Fix: Upgrade Metadata Extraction Pipeline to Vision-Language Model (VLM) with GPU Acceleration

Overview

The current metadata extraction pipeline relies on a text-only workflow where raw OCR text is passed to a Gemma model. This approach struggles with complex book layouts, stylized fonts, and non-linear text placements common on book covers and copyright pages.

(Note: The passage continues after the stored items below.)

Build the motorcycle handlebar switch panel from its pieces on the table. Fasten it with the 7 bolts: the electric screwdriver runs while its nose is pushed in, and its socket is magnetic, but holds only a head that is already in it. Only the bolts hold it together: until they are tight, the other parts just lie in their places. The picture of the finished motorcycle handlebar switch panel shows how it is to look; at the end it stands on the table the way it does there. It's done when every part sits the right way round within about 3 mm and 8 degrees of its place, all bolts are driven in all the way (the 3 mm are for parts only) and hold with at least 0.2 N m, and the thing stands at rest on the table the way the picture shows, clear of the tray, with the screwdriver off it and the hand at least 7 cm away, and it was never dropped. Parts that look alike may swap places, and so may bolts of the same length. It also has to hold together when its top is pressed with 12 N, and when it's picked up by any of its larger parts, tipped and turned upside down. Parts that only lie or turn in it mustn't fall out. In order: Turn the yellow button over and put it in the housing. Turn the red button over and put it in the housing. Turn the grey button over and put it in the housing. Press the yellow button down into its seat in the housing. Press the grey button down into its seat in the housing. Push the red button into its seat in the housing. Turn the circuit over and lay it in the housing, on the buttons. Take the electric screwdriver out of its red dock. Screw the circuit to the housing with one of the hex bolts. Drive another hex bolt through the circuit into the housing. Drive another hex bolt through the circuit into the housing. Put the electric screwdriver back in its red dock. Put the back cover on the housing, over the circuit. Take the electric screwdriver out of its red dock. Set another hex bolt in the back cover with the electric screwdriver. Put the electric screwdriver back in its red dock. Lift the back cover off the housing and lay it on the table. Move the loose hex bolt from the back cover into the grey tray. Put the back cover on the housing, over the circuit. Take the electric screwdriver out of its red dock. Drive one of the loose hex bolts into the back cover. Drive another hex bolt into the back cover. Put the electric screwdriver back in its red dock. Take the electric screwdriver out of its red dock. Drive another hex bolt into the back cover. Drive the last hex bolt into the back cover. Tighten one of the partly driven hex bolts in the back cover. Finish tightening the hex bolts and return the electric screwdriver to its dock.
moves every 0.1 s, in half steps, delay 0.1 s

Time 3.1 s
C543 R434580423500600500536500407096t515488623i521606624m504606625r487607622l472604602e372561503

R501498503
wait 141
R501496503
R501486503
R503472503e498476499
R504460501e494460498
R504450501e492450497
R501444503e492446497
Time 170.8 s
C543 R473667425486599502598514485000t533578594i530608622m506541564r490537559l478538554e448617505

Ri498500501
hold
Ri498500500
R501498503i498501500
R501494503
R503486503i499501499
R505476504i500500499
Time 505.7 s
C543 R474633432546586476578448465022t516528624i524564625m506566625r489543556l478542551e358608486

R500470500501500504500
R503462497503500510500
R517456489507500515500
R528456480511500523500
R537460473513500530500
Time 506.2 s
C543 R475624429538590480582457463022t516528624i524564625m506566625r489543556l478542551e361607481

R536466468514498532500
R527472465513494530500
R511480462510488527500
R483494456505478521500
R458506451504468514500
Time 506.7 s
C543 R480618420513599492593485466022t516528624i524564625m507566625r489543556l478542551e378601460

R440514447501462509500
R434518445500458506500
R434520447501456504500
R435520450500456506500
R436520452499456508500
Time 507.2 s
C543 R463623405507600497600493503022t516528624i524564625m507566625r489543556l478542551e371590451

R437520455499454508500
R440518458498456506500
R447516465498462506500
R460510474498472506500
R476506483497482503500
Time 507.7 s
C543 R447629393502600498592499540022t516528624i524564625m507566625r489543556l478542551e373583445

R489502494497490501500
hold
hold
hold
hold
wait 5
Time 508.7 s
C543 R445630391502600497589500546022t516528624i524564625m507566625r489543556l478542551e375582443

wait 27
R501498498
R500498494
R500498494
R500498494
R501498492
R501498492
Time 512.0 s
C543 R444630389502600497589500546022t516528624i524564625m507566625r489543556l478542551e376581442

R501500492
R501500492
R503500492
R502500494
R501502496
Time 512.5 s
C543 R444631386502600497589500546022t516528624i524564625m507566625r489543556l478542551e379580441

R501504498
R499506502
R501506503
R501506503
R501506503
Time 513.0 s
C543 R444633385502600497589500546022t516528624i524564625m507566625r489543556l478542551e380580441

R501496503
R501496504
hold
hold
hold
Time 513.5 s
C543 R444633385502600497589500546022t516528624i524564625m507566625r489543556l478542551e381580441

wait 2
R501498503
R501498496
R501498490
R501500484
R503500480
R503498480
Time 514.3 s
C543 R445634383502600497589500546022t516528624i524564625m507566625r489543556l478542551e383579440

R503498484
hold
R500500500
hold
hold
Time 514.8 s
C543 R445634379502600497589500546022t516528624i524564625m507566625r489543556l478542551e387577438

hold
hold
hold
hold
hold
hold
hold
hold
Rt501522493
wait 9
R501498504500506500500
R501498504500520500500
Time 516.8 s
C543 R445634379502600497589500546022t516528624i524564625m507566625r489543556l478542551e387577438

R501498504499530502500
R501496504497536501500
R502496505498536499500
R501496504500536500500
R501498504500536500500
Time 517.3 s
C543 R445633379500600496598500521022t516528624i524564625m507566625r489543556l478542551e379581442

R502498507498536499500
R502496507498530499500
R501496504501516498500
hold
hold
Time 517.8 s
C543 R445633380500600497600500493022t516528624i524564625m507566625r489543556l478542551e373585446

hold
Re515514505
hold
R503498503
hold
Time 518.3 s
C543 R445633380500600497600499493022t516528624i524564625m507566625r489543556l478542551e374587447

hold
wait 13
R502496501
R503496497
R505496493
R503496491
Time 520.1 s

Additionally, the current CPU-only setup leads to slow processing times for multi-page PDFs.

Requirements / Goals

Multimodal Support: Enable the LLM to directly analyze page images to better understand visual context and layout.
Performance Optimization: Implement CUDA acceleration for both the OCR engine (EasyOCR) and the LLM (llama-cpp-python) to reduce extraction latency.
Multilingual Accuracy: Maintain or improve extraction quality for Telugu, Hindi, and English text.
Hardware Utilization: Fully utilize available NVIDIA GPU resources within the Docker environment.

Proposed Solution

Model Upgrade: Replace the text-only Gemma model with the Qwen2.5-VL-7B-Instruct Vision-Language Model.
Architecture Update: Modify the extraction pipeline to convert PDF pages to images and pass them as Base64 encoded strings to the VLM using the Chat Completions API.
Environment Overhaul:
- Migration to a CUDA-enabled base image (pytorch/pytorch).
- Compilation of llama-cpp-python with CUDA backend support.
- Configuration of GPU device passthrough in docker-compose.yml.
Auto-Download Logic: Implement robust handling for the two-part VLM architecture (GGUF model + mmproj projector) to ensure the system is "plug-and-play".

Success Criteria

System successfully loads Qwen2.5-VL into GPU VRAM.
Extraction results improve for documents where OCR text is fragmented or noisy.
Processing time per PDF page is significantly reduced compared to the CPU-only baseline.
System remains containerized and easy to deploy with docker-compose.